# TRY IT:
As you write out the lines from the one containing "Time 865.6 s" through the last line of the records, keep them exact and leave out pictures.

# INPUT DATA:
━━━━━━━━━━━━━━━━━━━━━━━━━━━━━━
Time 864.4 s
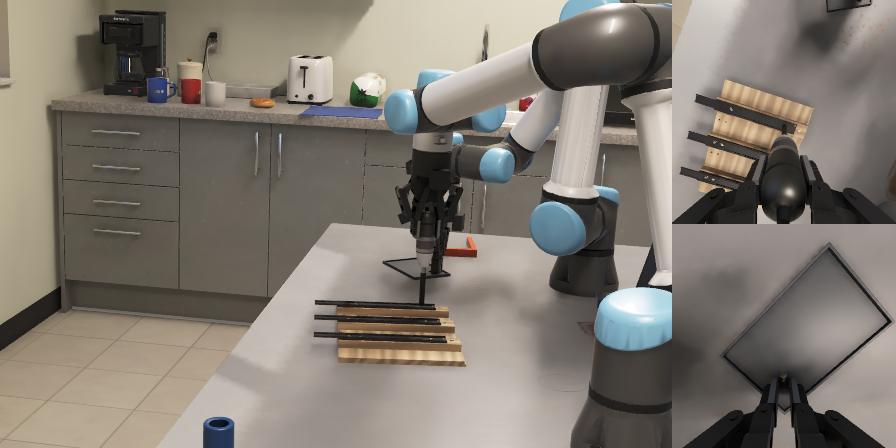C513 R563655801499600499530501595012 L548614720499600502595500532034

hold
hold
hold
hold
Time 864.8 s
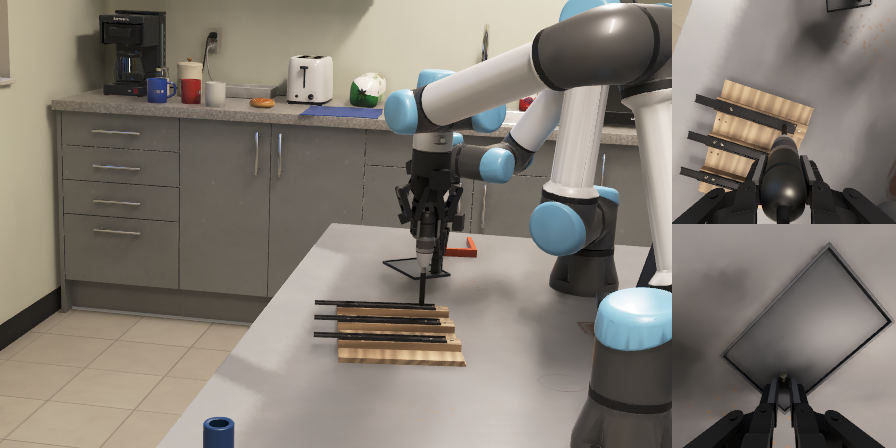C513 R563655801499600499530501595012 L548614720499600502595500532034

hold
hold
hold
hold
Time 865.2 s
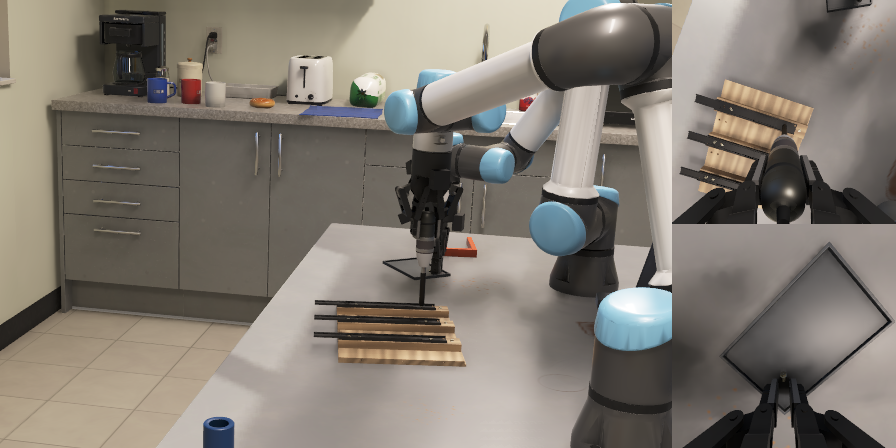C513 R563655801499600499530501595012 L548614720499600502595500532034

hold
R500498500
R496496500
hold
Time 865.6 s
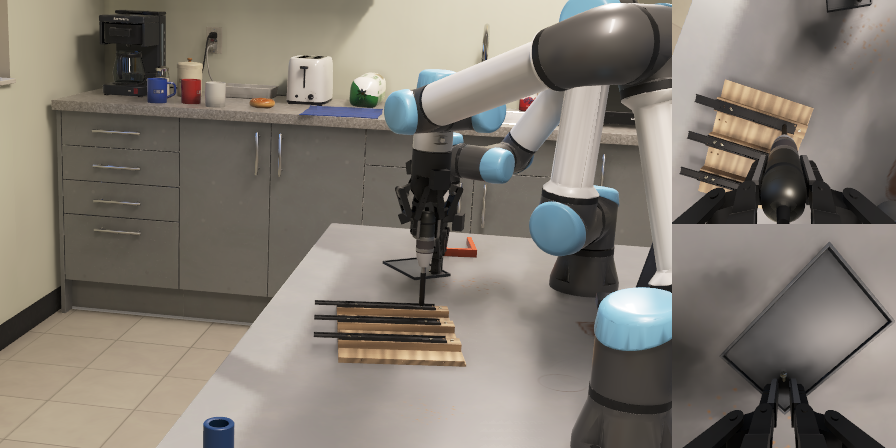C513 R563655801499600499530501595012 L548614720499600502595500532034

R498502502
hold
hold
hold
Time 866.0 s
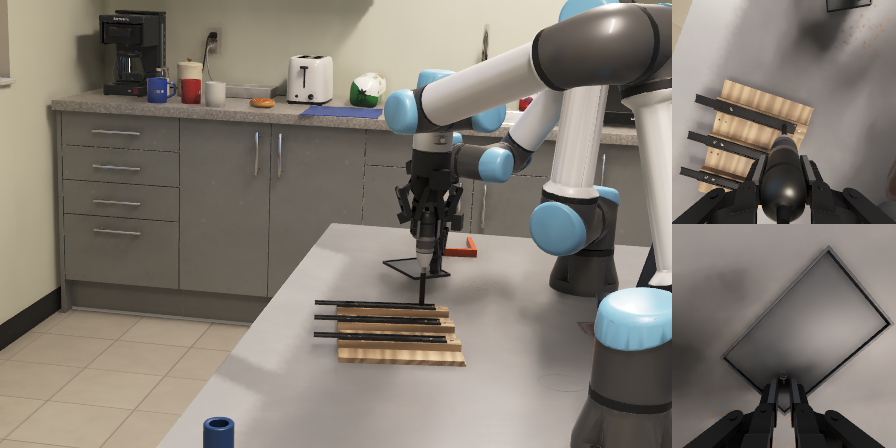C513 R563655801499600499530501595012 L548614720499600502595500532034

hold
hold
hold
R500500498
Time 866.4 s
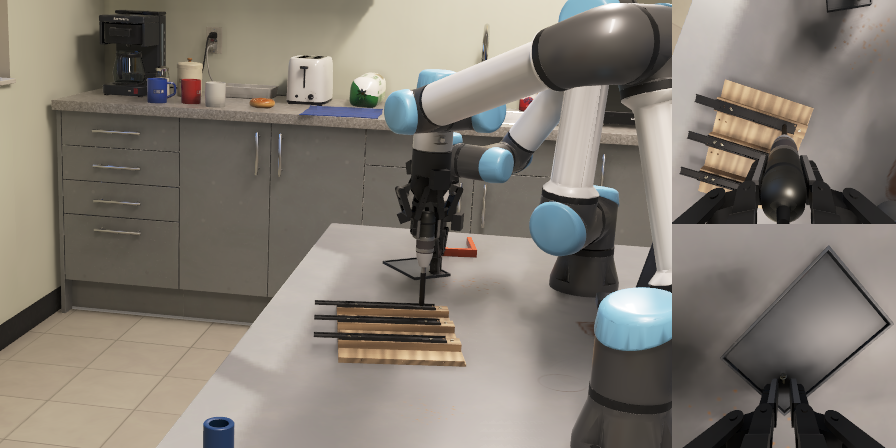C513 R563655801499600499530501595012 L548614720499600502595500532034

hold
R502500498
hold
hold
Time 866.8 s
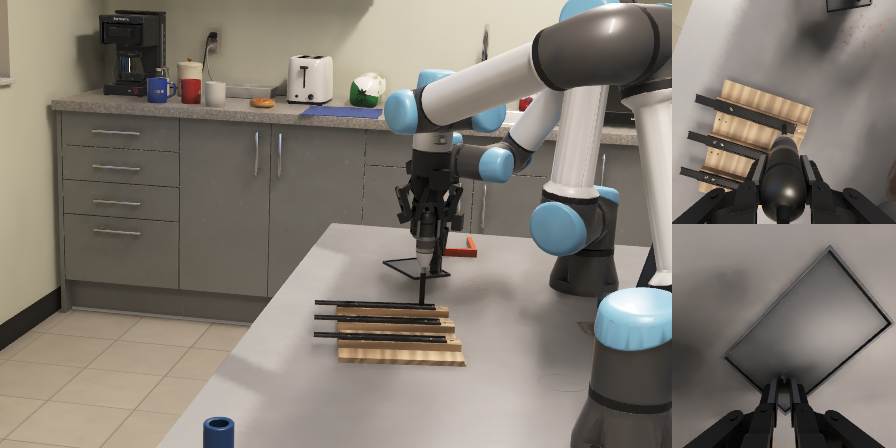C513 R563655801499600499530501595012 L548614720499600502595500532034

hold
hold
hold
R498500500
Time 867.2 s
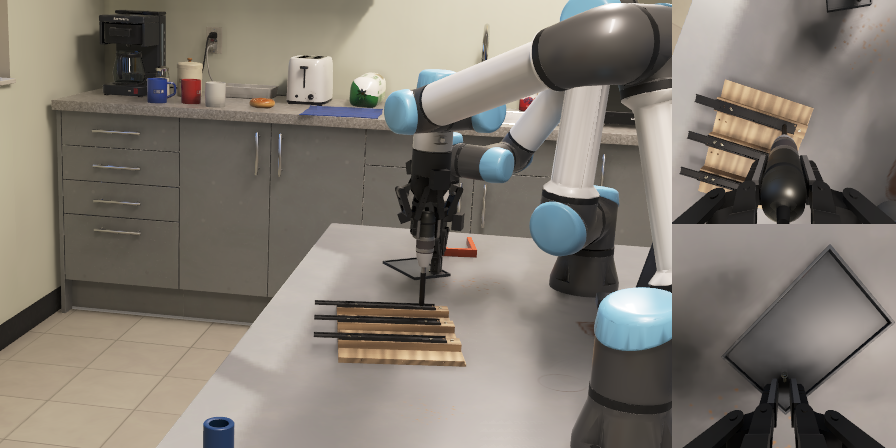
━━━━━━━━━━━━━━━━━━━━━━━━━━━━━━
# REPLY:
Time 865.6 s
C513 R563655801499600499530501595012 L548614720499600502595500532034

R498502502
hold
hold
hold
Time 866.0 s
C513 R563655801499600499530501595012 L548614720499600502595500532034

hold
hold
hold
R500500498
Time 866.4 s
C513 R563655801499600499530501595012 L548614720499600502595500532034

hold
R502500498
hold
hold
Time 866.8 s
C513 R563655801499600499530501595012 L548614720499600502595500532034

hold
hold
hold
R498500500
Time 867.2 s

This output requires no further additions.